I shook my head and stepped away. “I don’t want to dance.”

Xioumar must have seen me glance at the brunette. He smiled and steered me instead toward a larger foam cushion in the corner of the room.

We watched the other Xiorn gyrating in their odd, hypnotic dance for a few minutes. The wind-chime waltz awakened the memory of my limbs moving of their own accord with the Keeper’s the night before. My heartbeat quickened. My body wanted to move like that again, even if my mind did not. I folded my hands in my lap.

“Why did you have to take me?” I asked, watching the Father spinning with one of the blondes who had sat next to us at the table.

Xioumar’s knee touched mine as he shifted on the cushion. He kept it there. I didn’t move.

“The other human girl would never have worked. You had a resistance in you that she did not. She wanted nothing more than to be here, but she was not strong. She would not fit. Not with my kind.”

“Is that why Zoe did not fit?” I looked at the brunette, who was sitting on a foam cushion at the table, fluttering her impossibly full lashes as she accepted a slice of meat from another male’s palm.

I saw Xioumar turn to me from the corner of my eye, but continued to look straight ahead.

“No,” he answered after a long moment. “Zoe did not fit because she has been earmarked as a Keeper.”

My heart pounded, and I looked at him excitedly. “There’s another human here?!”

“No,” he put a large hand over mine for a split second. Then, as if realizing what he’d done and expecting my reaction, he sighed and let go, “I’m afraid not. Each candidate species only gets one representative per Federation member. Zoe is destined as a Keeper for the next civilization we find.”

“How many do you find?”

“Maybe one every hundred years. It varies.”

“So won’t she be dead by then?”

“Not likely. Zoe is 94 now. My people’s average lifespan, for unbonded Xiorn, is 570.”

I let the words sink in. These things live for almost six hundred years? How old was Xioumar?

“I am 220 years old,” he answered, reading the question in my awed expression.

“Well, shit,” I gasped. “What do you mean, for an ‘unbonded’ Xiorn?”

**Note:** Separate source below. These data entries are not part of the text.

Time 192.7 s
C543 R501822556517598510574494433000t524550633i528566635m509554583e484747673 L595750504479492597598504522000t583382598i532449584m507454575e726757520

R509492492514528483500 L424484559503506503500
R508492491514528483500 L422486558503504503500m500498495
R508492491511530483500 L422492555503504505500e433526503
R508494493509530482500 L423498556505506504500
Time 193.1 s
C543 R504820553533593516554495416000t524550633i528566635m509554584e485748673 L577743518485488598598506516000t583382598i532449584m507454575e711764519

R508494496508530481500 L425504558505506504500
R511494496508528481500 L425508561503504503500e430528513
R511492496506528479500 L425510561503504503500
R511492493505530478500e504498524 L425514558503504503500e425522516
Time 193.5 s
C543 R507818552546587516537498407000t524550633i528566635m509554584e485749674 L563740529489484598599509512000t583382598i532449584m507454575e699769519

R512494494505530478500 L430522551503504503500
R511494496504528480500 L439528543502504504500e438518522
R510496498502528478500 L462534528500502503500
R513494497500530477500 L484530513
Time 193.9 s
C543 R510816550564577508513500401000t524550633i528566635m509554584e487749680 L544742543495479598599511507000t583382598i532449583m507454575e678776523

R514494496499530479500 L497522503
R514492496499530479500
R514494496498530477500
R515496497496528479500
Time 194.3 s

“A pair-bond creates a rejuvenating link between the mates. They can heal each other. Depending on the fitness of the bond, they can extend each other’s lifespan drastically. Some live for more than one thousand years. With luck, Keepers like Zoe, and I, will bond with a mate after our duty is done. But that depends on their age when the next species is discovered. She may not have the time.”

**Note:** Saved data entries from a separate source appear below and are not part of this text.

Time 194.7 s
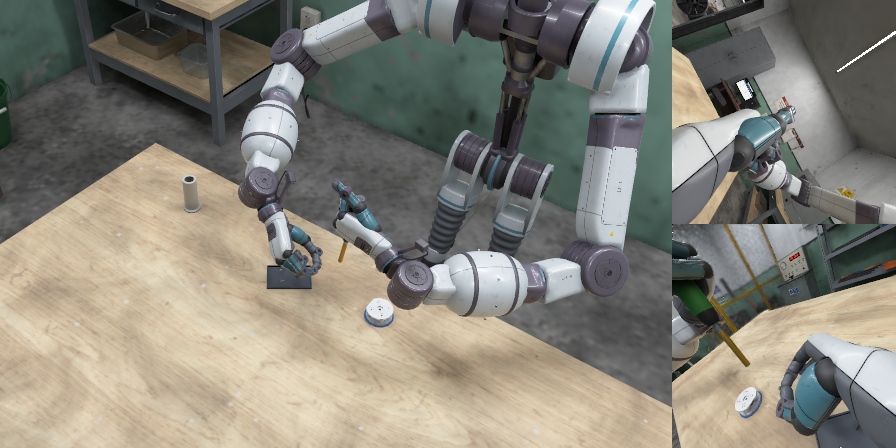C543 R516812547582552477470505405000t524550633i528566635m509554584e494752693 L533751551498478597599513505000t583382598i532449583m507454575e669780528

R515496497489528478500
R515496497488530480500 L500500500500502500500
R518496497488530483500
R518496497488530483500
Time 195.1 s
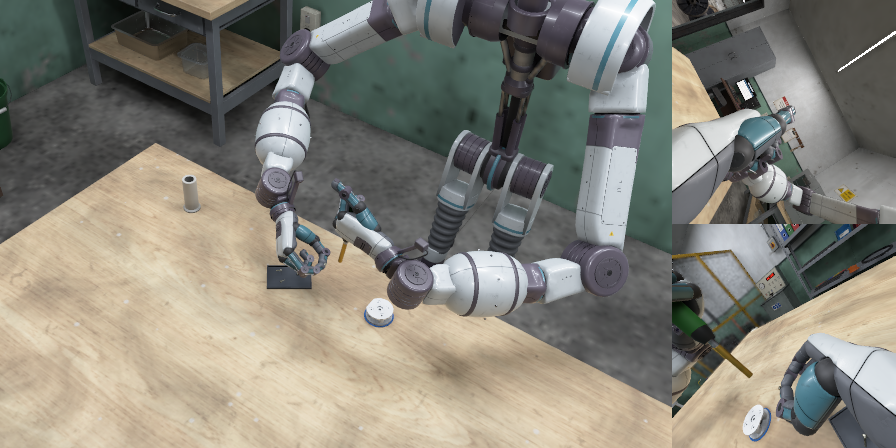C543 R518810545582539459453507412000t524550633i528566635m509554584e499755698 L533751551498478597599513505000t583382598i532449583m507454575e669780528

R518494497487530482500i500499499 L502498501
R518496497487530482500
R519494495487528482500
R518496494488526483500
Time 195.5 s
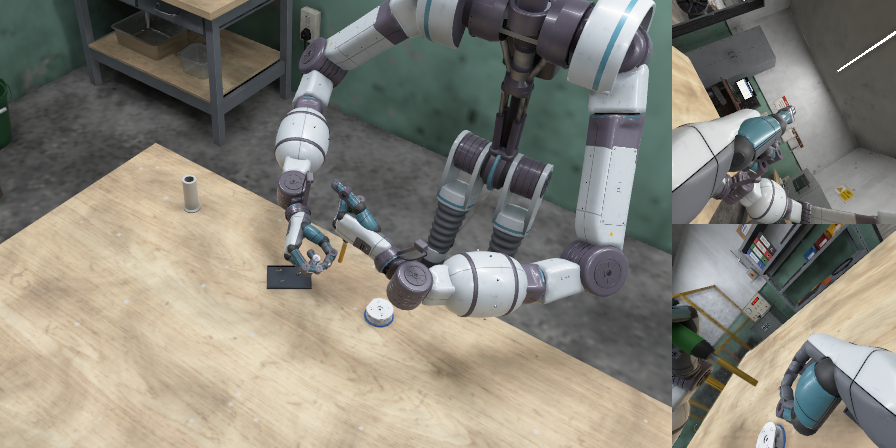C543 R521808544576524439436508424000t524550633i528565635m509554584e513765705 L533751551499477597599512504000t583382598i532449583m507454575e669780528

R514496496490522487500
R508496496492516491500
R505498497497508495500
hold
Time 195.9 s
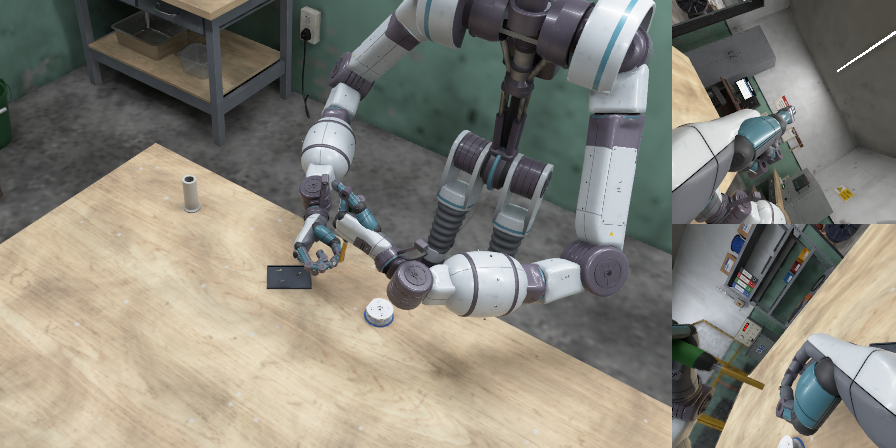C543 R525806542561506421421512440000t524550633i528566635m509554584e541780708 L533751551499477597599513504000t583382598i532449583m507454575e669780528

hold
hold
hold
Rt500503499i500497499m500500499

When I gathered my thoughts, another question sprang to mind: “What was the last race you found before us?”

Xioumar leaned back in the cushion, propping himself up on an elbow. He stretched out his long legs. His body relaxed as we fell into what might just be our first “real” conversation. “That was the Soba, about ninety years ago. They didn’t make it.”

“So where are they now?”

Xioumar shrugged. “Most of them dead. Pillaged.”

Dread twisted my gut. “What was the last race to make it?”

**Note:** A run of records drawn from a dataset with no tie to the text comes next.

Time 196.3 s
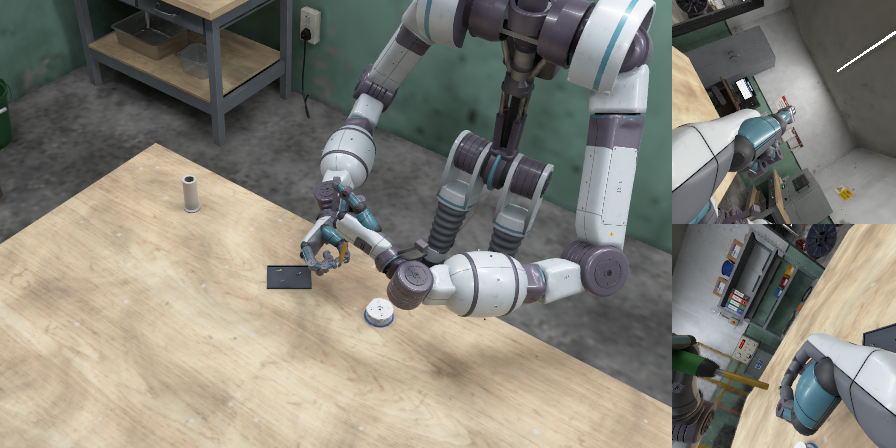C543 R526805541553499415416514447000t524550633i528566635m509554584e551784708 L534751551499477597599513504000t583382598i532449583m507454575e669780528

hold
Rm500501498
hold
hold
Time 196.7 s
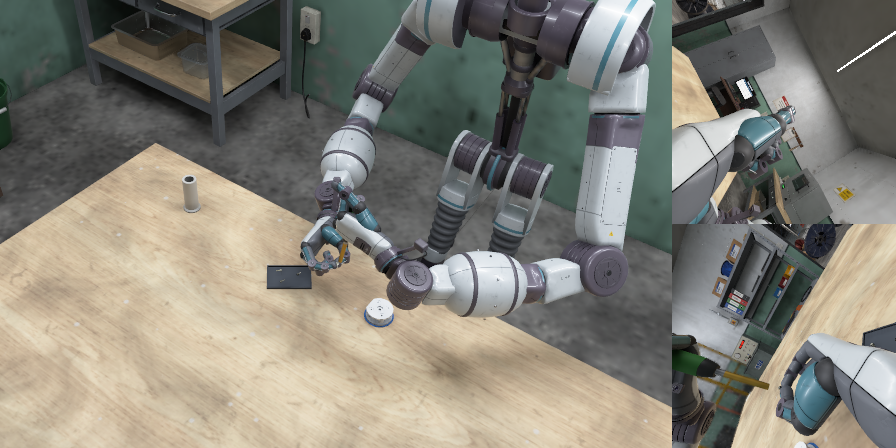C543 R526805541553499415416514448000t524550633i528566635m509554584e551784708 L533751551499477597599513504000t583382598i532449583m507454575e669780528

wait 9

“The Sylvi. Before my time.”

The last time another species actually made it into the Federation and did not die was more than 220 years ago. It was only in that moment that what exactly was at stake dawned on me. The chances of humanity surviving this were minuscule, and I was just a cog in the selection machine. What were all the other representatives told about this? Did they know our people’s entire future rested on our shoulders? How many of us had to “pass” these next five years for humanity to make it?

Heat flooded my hand as he engulfed it with his own once more. He squeezed firmly, not pulling away this time. “I suggest you not dwell on it. It won’t do any good.”

This creature was telling me that his people and his Federation were about to be wholly responsible for the demise of my family and my planet. Yet, somehow, the warm magnetic buzz of his skin on mine, radiating from his long fingers to my palm, induced a sort of relaxation in my body.

I lay back and did my best to reconfigure all of my impressions and expectations of the arrangement. I wasn’t safe. We weren’t likely to make it. And if I failed, I would not be seeing Earth again.

As I tried to come to terms with this new reality, I realized I had been squeezing his hand as well.